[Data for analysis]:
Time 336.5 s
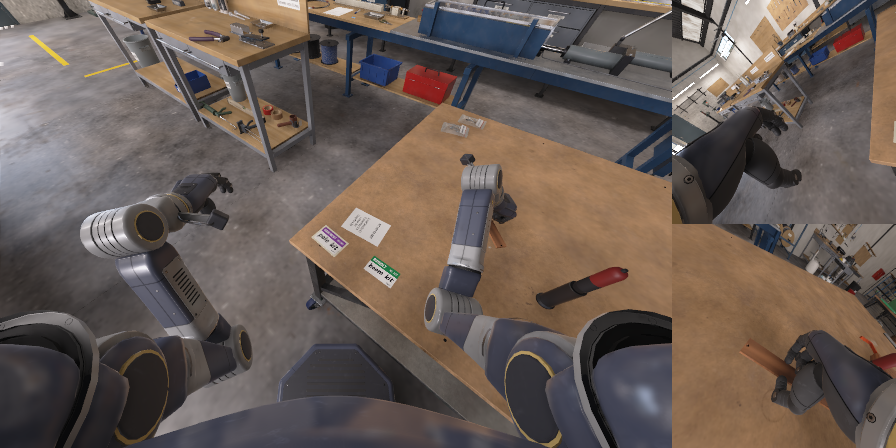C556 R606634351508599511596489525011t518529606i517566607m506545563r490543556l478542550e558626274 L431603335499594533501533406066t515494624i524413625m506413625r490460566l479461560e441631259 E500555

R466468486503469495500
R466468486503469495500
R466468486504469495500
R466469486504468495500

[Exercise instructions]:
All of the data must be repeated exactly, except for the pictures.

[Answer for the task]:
Time 336.5 s
C556 R606634351508599511596489525011t518529606i517566607m506545563r490543556l478542550e558626274 L431603335499594533501533406066t515494624i524413625m506413625r490460566l479461560e441631259 E500555

R466468486503469495500
R466468486503469495500
R466468486504469495500
R466469486504468495500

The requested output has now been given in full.